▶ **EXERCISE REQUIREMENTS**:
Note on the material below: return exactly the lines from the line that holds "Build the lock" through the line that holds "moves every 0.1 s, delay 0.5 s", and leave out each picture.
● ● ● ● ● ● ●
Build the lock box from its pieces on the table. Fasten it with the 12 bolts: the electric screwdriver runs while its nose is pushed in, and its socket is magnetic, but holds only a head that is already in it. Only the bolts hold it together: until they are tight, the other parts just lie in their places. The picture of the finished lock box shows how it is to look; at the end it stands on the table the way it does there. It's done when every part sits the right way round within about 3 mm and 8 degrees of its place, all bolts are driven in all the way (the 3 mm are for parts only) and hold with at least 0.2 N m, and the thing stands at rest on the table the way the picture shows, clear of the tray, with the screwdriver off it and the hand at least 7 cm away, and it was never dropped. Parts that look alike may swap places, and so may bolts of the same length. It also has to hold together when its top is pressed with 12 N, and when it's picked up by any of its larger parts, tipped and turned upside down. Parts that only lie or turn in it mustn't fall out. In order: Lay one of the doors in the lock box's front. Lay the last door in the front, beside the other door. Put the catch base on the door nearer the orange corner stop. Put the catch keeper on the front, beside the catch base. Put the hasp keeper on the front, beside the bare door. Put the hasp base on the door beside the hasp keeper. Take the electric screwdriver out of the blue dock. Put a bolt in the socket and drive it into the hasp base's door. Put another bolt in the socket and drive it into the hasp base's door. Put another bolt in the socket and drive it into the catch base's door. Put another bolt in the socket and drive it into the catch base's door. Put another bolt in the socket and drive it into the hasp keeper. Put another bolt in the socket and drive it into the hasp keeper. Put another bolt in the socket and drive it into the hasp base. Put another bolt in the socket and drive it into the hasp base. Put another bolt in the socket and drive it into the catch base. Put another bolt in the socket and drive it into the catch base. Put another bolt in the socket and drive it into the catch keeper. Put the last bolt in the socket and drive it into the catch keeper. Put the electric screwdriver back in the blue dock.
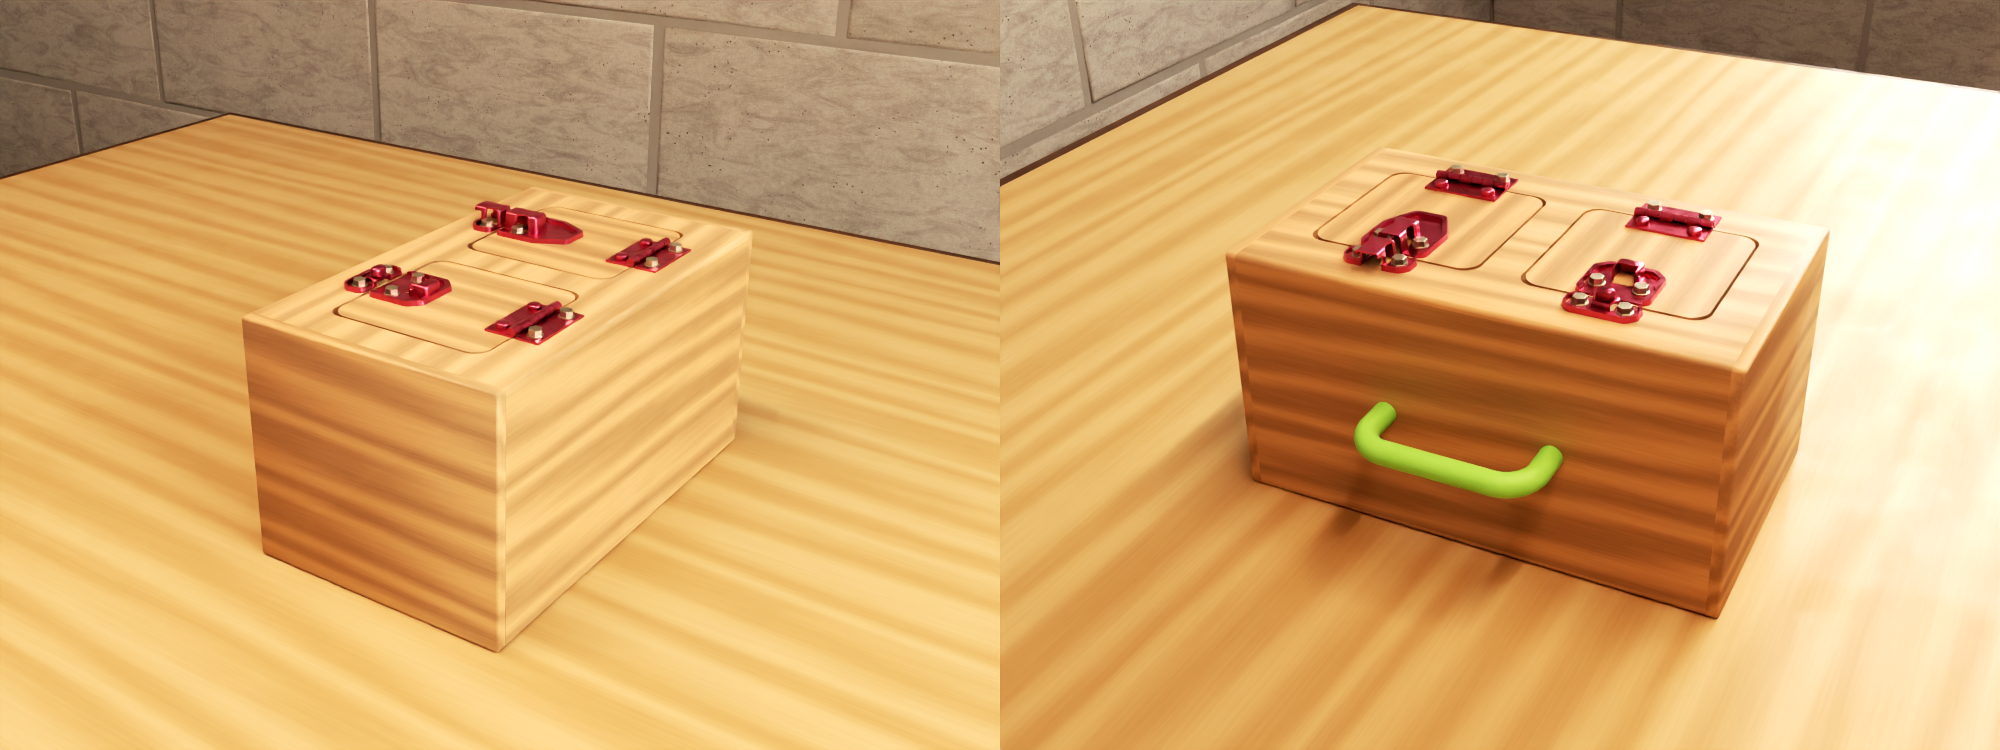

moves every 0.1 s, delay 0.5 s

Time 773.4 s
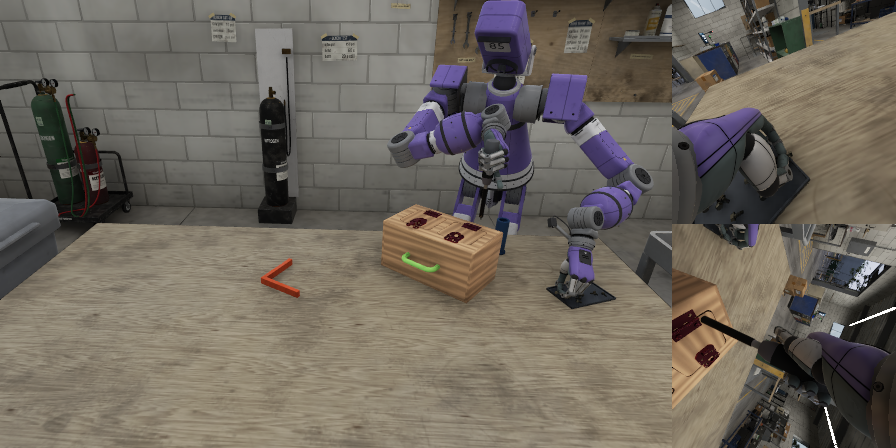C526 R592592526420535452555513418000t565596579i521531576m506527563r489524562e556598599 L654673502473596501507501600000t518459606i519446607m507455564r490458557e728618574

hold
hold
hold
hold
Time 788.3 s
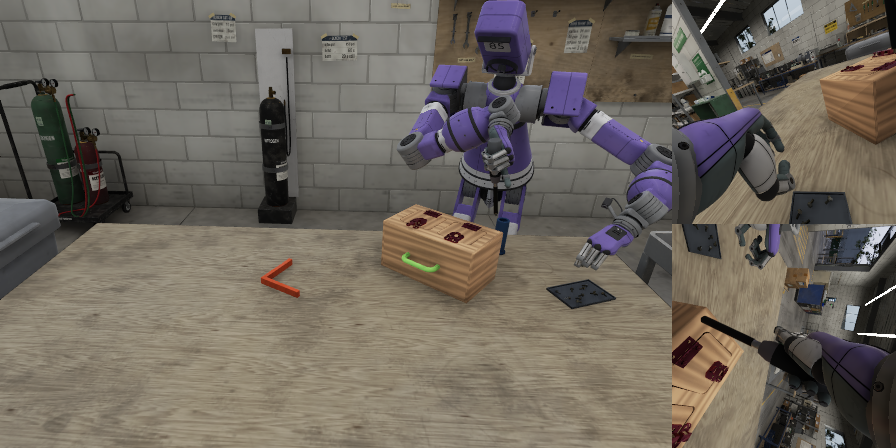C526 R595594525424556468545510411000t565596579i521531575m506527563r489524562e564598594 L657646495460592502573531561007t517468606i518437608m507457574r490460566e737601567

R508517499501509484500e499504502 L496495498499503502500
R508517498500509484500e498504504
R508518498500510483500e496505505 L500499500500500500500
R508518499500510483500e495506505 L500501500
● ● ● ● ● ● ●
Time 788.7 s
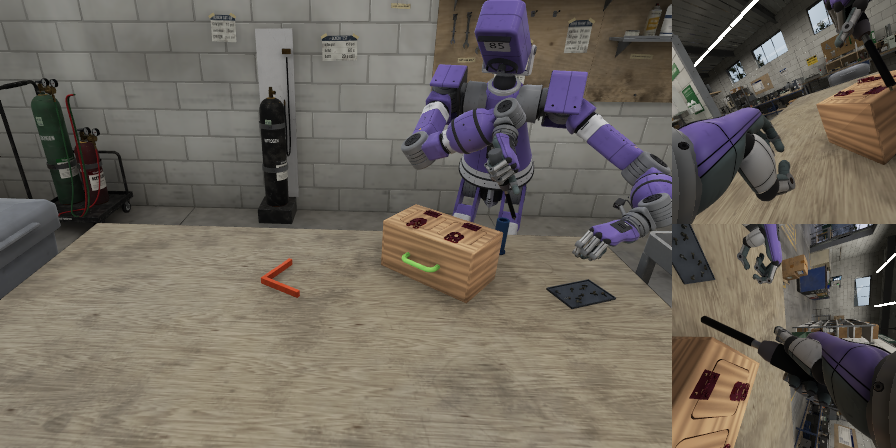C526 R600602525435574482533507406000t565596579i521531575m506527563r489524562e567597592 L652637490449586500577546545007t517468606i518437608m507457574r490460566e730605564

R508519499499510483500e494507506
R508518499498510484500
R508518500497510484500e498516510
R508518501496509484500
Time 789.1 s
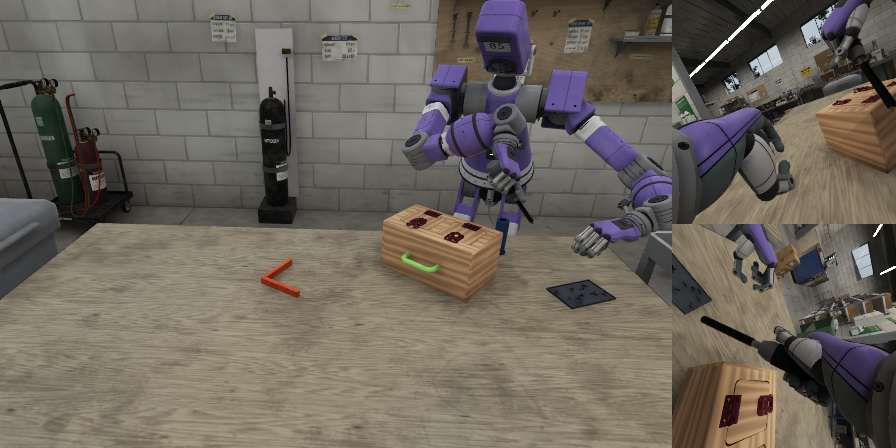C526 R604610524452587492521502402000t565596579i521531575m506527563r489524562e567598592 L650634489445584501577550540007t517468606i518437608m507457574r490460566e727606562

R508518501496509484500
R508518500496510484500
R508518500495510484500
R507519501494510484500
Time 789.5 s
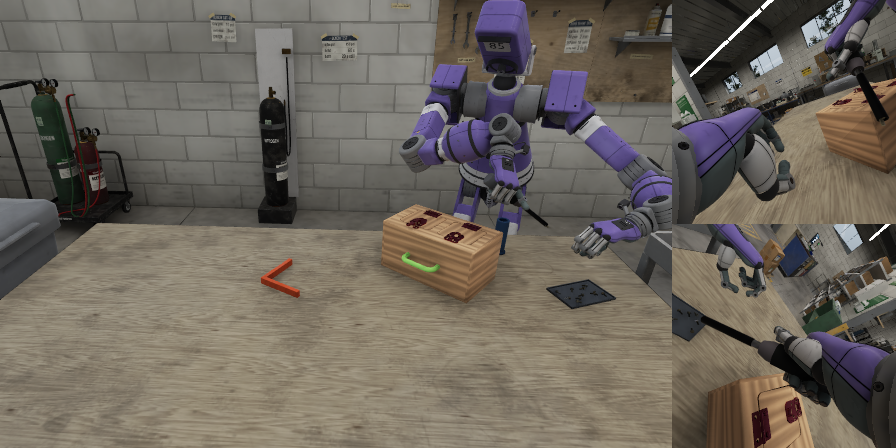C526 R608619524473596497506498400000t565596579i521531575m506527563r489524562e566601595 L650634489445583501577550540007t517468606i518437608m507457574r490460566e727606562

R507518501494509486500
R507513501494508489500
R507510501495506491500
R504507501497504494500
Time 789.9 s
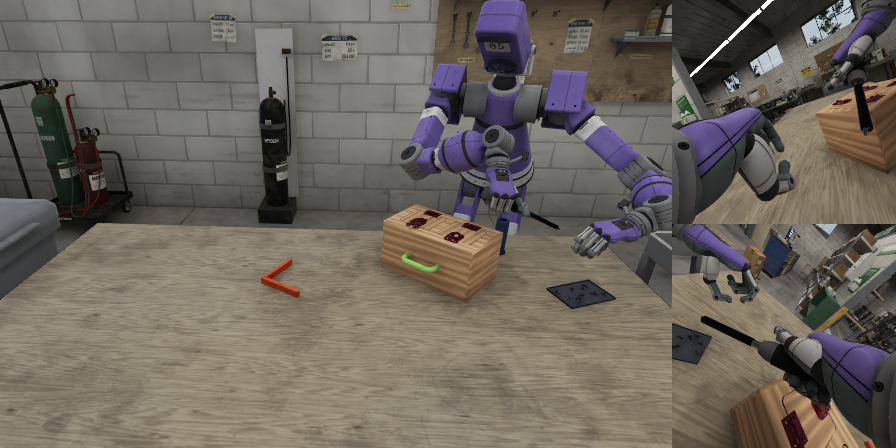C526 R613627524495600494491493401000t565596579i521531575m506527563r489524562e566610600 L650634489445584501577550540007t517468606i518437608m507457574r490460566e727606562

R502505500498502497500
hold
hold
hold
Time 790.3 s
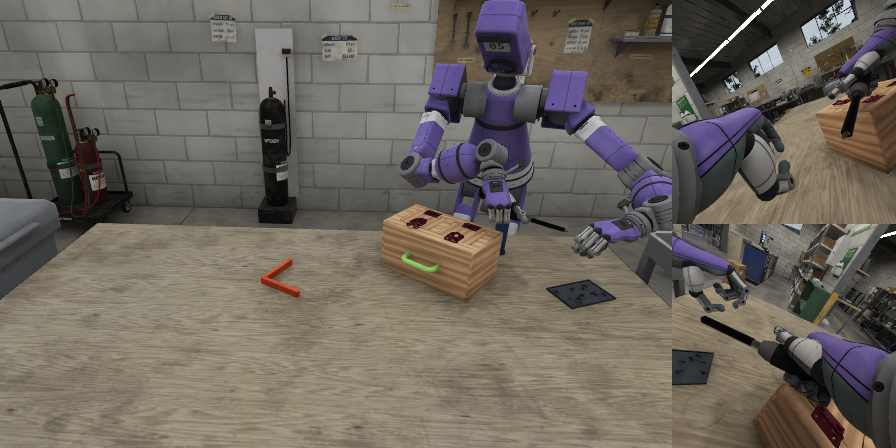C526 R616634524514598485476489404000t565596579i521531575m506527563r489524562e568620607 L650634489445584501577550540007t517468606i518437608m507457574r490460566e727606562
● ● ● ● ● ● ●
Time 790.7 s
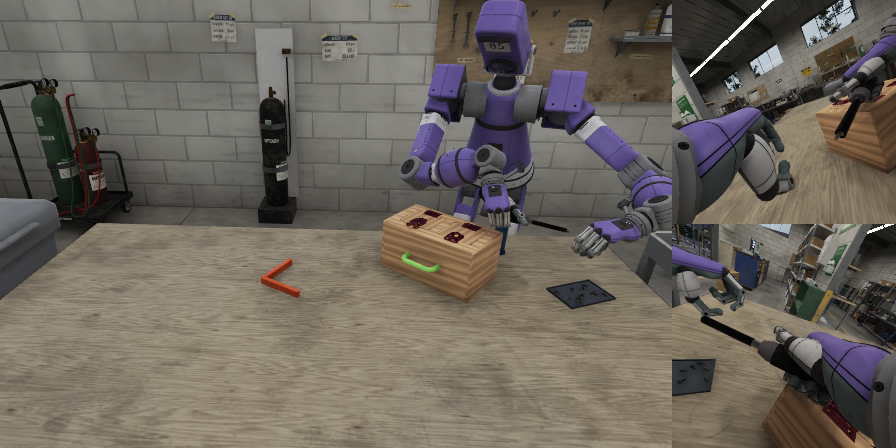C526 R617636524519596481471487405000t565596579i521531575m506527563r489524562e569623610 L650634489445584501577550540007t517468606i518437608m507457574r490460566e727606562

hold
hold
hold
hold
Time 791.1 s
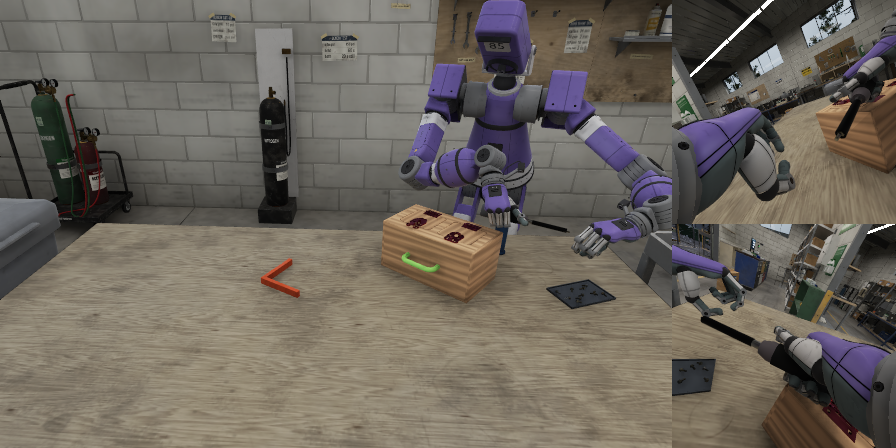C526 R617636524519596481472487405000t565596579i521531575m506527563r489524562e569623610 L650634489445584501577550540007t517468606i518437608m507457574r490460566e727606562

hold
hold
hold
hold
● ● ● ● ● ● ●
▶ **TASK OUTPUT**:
Build the lock box from its pieces on the table. Fasten it with the 12 bolts: the electric screwdriver runs while its nose is pushed in, and its socket is magnetic, but holds only a head that is already in it. Only the bolts hold it together: until they are tight, the other parts just lie in their places. The picture of the finished lock box shows how it is to look; at the end it stands on the table the way it does there. It's done when every part sits the right way round within about 3 mm and 8 degrees of its place, all bolts are driven in all the way (the 3 mm are for parts only) and hold with at least 0.2 N m, and the thing stands at rest on the table the way the picture shows, clear of the tray, with the screwdriver off it and the hand at least 7 cm away, and it was never dropped. Parts that look alike may swap places, and so may bolts of the same length. It also has to hold together when its top is pressed with 12 N, and when it's picked up by any of its larger parts, tipped and turned upside down. Parts that only lie or turn in it mustn't fall out. In order: Lay one of the doors in the lock box's front. Lay the last door in the front, beside the other door. Put the catch base on the door nearer the orange corner stop. Put the catch keeper on the front, beside the catch base. Put the hasp keeper on the front, beside the bare door. Put the hasp base on the door beside the hasp keeper. Take the electric screwdriver out of the blue dock. Put a bolt in the socket and drive it into the hasp base's door. Put another bolt in the socket and drive it into the hasp base's door. Put another bolt in the socket and drive it into the catch base's door. Put another bolt in the socket and drive it into the catch base's door. Put another bolt in the socket and drive it into the hasp keeper. Put another bolt in the socket and drive it into the hasp keeper. Put another bolt in the socket and drive it into the hasp base. Put another bolt in the socket and drive it into the hasp base. Put another bolt in the socket and drive it into the catch base. Put another bolt in the socket and drive it into the catch base. Put another bolt in the socket and drive it into the catch keeper. Put the last bolt in the socket and drive it into the catch keeper. Put the electric screwdriver back in the blue dock.

moves every 0.1 s, delay 0.5 s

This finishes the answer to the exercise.